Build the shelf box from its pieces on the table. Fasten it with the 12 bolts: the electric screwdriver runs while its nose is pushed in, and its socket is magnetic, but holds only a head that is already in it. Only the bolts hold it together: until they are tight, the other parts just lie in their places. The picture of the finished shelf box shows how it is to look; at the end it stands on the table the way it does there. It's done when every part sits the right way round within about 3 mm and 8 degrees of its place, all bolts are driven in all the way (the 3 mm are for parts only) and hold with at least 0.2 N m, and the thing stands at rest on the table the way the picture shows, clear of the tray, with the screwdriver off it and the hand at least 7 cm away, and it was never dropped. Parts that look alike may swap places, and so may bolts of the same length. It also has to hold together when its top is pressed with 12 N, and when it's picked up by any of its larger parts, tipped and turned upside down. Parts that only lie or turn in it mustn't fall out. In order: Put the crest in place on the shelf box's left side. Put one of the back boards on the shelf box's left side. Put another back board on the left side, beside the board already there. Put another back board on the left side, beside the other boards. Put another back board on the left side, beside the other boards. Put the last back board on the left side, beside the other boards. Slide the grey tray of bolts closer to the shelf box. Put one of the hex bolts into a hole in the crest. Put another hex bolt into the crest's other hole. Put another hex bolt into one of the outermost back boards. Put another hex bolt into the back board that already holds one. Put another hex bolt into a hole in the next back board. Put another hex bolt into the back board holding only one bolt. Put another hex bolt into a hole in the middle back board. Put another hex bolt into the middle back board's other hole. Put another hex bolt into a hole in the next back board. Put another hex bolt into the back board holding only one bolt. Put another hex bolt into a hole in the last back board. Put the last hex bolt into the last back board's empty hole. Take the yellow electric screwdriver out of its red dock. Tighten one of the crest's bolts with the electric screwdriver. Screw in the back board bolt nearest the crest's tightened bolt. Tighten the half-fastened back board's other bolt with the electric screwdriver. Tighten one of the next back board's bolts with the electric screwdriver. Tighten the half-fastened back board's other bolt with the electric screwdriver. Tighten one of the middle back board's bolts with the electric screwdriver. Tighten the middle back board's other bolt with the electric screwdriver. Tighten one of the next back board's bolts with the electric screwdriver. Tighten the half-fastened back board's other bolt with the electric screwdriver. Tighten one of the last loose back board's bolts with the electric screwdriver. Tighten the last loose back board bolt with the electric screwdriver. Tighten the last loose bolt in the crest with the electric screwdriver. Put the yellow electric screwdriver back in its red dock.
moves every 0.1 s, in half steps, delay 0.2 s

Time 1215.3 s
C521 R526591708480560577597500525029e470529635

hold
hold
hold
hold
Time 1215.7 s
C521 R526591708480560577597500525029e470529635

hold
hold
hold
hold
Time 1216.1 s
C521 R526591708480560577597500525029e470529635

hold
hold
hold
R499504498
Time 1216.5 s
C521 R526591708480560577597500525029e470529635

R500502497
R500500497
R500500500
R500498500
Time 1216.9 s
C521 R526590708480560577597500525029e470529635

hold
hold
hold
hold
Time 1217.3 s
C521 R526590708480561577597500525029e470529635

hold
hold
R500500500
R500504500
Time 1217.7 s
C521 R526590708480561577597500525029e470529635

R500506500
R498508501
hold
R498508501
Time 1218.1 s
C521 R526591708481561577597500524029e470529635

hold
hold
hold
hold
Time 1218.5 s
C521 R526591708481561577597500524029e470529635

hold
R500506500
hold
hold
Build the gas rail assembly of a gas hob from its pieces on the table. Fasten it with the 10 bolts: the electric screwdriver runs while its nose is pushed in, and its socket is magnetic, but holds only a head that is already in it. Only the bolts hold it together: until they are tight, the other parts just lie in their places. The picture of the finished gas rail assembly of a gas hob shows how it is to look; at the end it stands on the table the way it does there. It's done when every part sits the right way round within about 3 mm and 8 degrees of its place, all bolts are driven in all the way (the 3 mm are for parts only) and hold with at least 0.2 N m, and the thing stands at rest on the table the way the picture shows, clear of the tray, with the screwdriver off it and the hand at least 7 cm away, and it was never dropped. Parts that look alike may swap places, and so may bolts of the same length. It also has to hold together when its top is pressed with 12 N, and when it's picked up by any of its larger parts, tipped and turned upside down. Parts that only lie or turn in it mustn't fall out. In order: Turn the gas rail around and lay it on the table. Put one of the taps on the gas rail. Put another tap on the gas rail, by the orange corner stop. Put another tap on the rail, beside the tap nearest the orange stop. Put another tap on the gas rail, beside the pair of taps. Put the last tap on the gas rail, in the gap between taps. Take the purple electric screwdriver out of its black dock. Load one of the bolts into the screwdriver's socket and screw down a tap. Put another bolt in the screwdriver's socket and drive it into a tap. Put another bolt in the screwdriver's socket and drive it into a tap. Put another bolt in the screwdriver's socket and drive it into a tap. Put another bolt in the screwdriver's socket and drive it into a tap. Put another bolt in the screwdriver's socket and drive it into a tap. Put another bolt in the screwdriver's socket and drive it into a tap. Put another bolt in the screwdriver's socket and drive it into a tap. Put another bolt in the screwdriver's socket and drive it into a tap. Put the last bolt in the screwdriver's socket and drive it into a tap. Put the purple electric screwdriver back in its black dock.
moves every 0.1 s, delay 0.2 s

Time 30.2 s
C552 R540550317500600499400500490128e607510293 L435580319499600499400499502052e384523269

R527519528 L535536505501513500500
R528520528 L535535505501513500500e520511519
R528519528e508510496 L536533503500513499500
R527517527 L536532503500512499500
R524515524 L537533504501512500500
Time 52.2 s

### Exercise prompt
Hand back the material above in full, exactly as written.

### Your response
Build the shelf box from its pieces on the table. Fasten it with the 12 bolts: the electric screwdriver runs while its nose is pushed in, and its socket is magnetic, but holds only a head that is already in it. Only the bolts hold it together: until they are tight, the other parts just lie in their places. The picture of the finished shelf box shows how it is to look; at the end it stands on the table the way it does there. It's done when every part sits the right way round within about 3 mm and 8 degrees of its place, all bolts are driven in all the way (the 3 mm are for parts only) and hold with at least 0.2 N m, and the thing stands at rest on the table the way the picture shows, clear of the tray, with the screwdriver off it and the hand at least 7 cm away, and it was never dropped. Parts that look alike may swap places, and so may bolts of the same length. It also has to hold together when its top is pressed with 12 N, and when it's picked up by any of its larger parts, tipped and turned upside down. Parts that only lie or turn in it mustn't fall out. In order: Put the crest in place on the shelf box's left side. Put one of the back boards on the shelf box's left side. Put another back board on the left side, beside the board already there. Put another back board on the left side, beside the other boards. Put another back board on the left side, beside the other boards. Put the last back board on the left side, beside the other boards. Slide the grey tray of bolts closer to the shelf box. Put one of the hex bolts into a hole in the crest. Put another hex bolt into the crest's other hole. Put another hex bolt into one of the outermost back boards. Put another hex bolt into the back board that already holds one. Put another hex bolt into a hole in the next back board. Put another hex bolt into the back board holding only one bolt. Put another hex bolt into a hole in the middle back board. Put another hex bolt into the middle back board's other hole. Put another hex bolt into a hole in the next back board. Put another hex bolt into the back board holding only one bolt. Put another hex bolt into a hole in the last back board. Put the last hex bolt into the last back board's empty hole. Take the yellow electric screwdriver out of its red dock. Tighten one of the crest's bolts with the electric screwdriver. Screw in the back board bolt nearest the crest's tightened bolt. Tighten the half-fastened back board's other bolt with the electric screwdriver. Tighten one of the next back board's bolts with the electric screwdriver. Tighten the half-fastened back board's other bolt with the electric screwdriver. Tighten one of the middle back board's bolts with the electric screwdriver. Tighten the middle back board's other bolt with the electric screwdriver. Tighten one of the next back board's bolts with the electric screwdriver. Tighten the half-fastened back board's other bolt with the electric screwdriver. Tighten one of the last loose back board's bolts with the electric screwdriver. Tighten the last loose back board bolt with the electric screwdriver. Tighten the last loose bolt in the crest with the electric screwdriver. Put the yellow electric screwdriver back in its red dock.
moves every 0.1 s, in half steps, delay 0.2 s

Time 1215.3 s
C521 R526591708480560577597500525029e470529635

hold
hold
hold
hold
Time 1215.7 s
C521 R526591708480560577597500525029e470529635

hold
hold
hold
hold
Time 1216.1 s
C521 R526591708480560577597500525029e470529635

hold
hold
hold
R499504498
Time 1216.5 s
C521 R526591708480560577597500525029e470529635

R500502497
R500500497
R500500500
R500498500
Time 1216.9 s
C521 R526590708480560577597500525029e470529635

hold
hold
hold
hold
Time 1217.3 s
C521 R526590708480561577597500525029e470529635

hold
hold
R500500500
R500504500
Time 1217.7 s
C521 R526590708480561577597500525029e470529635

R500506500
R498508501
hold
R498508501
Time 1218.1 s
C521 R526591708481561577597500524029e470529635

hold
hold
hold
hold
Time 1218.5 s
C521 R526591708481561577597500524029e470529635

hold
R500506500
hold
hold
Build the gas rail assembly of a gas hob from its pieces on the table. Fasten it with the 10 bolts: the electric screwdriver runs while its nose is pushed in, and its socket is magnetic, but holds only a head that is already in it. Only the bolts hold it together: until they are tight, the other parts just lie in their places. The picture of the finished gas rail assembly of a gas hob shows how it is to look; at the end it stands on the table the way it does there. It's done when every part sits the right way round within about 3 mm and 8 degrees of its place, all bolts are driven in all the way (the 3 mm are for parts only) and hold with at least 0.2 N m, and the thing stands at rest on the table the way the picture shows, clear of the tray, with the screwdriver off it and the hand at least 7 cm away, and it was never dropped. Parts that look alike may swap places, and so may bolts of the same length. It also has to hold together when its top is pressed with 12 N, and when it's picked up by any of its larger parts, tipped and turned upside down. Parts that only lie or turn in it mustn't fall out. In order: Turn the gas rail around and lay it on the table. Put one of the taps on the gas rail. Put another tap on the gas rail, by the orange corner stop. Put another tap on the rail, beside the tap nearest the orange stop. Put another tap on the gas rail, beside the pair of taps. Put the last tap on the gas rail, in the gap between taps. Take the purple electric screwdriver out of its black dock. Load one of the bolts into the screwdriver's socket and screw down a tap. Put another bolt in the screwdriver's socket and drive it into a tap. Put another bolt in the screwdriver's socket and drive it into a tap. Put another bolt in the screwdriver's socket and drive it into a tap. Put another bolt in the screwdriver's socket and drive it into a tap. Put another bolt in the screwdriver's socket and drive it into a tap. Put another bolt in the screwdriver's socket and drive it into a tap. Put another bolt in the screwdriver's socket and drive it into a tap. Put another bolt in the screwdriver's socket and drive it into a tap. Put the last bolt in the screwdriver's socket and drive it into a tap. Put the purple electric screwdriver back in its black dock.
moves every 0.1 s, delay 0.2 s

Time 30.2 s
C552 R540550317500600499400500490128e607510293 L435580319499600499400499502052e384523269

R527519528 L535536505501513500500
R528520528 L535535505501513500500e520511519
R528519528e508510496 L536533503500513499500
R527517527 L536532503500512499500
R524515524 L537533504501512500500
Time 52.2 s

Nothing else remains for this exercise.